For children whose asthma is not well controlled and on low doses of inhaled corticosteroids, a long-acting beta-agonist (LABA) may be the most effective of three possible step-up treatments. National Jewish clinician-scientists Stanley Szefler, Joseph Spahn, Ronina Covar Gary Larsen and Lynn Taussig, and colleagues in the NIH-funded Childhood Asthma Research and Education Network published their findings March 2, 2010, online in the New England Journal of Medicine.

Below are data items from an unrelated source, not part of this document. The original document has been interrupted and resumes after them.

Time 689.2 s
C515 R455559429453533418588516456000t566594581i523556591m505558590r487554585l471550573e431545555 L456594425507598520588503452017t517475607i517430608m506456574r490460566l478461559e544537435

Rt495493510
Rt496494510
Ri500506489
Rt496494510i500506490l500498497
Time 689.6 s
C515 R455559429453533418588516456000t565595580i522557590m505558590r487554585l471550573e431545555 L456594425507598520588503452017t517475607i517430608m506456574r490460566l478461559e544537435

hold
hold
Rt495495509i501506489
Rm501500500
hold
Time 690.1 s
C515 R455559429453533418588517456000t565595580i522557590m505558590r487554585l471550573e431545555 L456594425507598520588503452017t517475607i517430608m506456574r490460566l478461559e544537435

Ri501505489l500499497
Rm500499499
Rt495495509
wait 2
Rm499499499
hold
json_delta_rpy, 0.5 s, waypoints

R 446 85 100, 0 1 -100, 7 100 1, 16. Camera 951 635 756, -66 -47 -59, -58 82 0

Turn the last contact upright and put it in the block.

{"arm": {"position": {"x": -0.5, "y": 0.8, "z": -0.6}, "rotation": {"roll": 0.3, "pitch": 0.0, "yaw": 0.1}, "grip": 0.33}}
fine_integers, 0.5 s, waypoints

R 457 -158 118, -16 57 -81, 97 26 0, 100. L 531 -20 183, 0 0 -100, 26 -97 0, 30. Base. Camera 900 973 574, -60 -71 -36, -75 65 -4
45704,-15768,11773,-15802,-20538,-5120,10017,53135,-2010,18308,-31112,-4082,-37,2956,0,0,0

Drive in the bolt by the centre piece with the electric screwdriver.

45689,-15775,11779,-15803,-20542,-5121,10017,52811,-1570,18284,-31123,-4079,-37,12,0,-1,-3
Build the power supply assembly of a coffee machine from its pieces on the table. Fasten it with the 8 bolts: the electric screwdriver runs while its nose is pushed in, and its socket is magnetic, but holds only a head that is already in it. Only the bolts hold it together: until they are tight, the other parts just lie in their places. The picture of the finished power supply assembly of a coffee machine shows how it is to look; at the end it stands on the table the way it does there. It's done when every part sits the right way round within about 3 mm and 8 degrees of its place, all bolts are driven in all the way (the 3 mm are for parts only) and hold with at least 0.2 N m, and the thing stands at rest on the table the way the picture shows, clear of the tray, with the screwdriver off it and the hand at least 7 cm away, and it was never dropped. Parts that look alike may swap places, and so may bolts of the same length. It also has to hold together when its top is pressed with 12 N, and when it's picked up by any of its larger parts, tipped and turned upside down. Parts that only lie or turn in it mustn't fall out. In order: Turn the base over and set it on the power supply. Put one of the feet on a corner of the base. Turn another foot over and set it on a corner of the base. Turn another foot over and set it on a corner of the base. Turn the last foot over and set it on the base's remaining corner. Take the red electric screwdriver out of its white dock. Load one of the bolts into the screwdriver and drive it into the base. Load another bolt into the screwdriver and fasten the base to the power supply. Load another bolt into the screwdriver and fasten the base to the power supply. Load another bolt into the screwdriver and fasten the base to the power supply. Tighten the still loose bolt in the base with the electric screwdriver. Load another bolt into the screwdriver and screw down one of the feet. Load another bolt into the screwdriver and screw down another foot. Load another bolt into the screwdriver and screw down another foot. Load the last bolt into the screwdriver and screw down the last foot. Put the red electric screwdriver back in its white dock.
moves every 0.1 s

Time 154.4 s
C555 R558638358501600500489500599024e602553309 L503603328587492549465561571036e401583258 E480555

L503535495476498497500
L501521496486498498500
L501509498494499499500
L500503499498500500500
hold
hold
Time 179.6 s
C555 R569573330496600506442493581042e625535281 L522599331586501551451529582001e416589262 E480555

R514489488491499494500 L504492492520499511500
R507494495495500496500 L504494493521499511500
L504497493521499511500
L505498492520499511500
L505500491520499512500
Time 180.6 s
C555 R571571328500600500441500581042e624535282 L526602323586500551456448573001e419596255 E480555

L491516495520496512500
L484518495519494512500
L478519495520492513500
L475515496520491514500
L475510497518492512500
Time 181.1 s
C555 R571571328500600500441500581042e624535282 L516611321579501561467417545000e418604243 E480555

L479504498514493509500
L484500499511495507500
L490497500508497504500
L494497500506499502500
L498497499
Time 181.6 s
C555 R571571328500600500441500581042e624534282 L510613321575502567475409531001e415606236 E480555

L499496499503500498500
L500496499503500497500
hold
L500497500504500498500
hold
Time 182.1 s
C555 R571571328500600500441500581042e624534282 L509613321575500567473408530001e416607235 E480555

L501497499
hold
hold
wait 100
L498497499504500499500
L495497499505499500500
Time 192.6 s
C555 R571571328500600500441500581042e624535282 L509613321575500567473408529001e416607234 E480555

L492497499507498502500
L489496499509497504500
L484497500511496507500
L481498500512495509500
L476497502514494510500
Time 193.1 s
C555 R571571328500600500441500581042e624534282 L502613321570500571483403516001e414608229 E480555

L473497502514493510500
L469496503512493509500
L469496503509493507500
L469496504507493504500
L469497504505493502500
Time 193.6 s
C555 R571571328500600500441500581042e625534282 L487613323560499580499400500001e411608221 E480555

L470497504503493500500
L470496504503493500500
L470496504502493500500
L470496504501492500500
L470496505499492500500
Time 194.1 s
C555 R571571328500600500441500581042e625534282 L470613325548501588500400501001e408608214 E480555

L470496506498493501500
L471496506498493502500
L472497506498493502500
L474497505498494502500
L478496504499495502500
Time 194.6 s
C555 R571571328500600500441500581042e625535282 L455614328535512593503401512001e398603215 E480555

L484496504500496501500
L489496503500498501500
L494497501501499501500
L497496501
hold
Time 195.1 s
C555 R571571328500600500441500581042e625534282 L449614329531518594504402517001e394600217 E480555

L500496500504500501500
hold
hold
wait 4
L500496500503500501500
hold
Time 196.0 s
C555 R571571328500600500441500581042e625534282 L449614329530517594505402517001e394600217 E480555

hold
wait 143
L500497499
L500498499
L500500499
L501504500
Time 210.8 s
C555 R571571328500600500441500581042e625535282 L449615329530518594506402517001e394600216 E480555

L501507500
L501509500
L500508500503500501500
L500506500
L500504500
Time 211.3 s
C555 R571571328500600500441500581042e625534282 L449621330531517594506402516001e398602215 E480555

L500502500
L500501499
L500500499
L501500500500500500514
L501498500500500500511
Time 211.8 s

"This study gives physicians confidence in using long-acting beta-agonists if a patient is not responding to steroid treatment alone," said said Dr. Szefler, Professor of Pediatrics and Pharmacology at National Jewish Health. "It also shows that children respond quite differently to different step-up therapies. Doctors need to monitor their patients closely and consider switching to a higher dose of inhaled corticosteroids or a leukotriene receptor antagonist if the long-acting beta agonist does not improve asthma control."
Approximately 7 million children in the United States have asthma. The prevalence has more than doubled in the past several decades. Asthma in the United States accounts for 500,000 hospitalizations, 10.5 million physician-office visits, and 3,500 deaths as well as millions of missed school days.
Almost all the children responded differently to the three step-up therapies. About 45 percent of the children responded best to the long-acting beta agonist salmeterol, 28 percent responded best to the leukotriene receptor antagonist montelukast, and 27 responded best to doubling the dose of the inhaled corticoteroid fluticasone.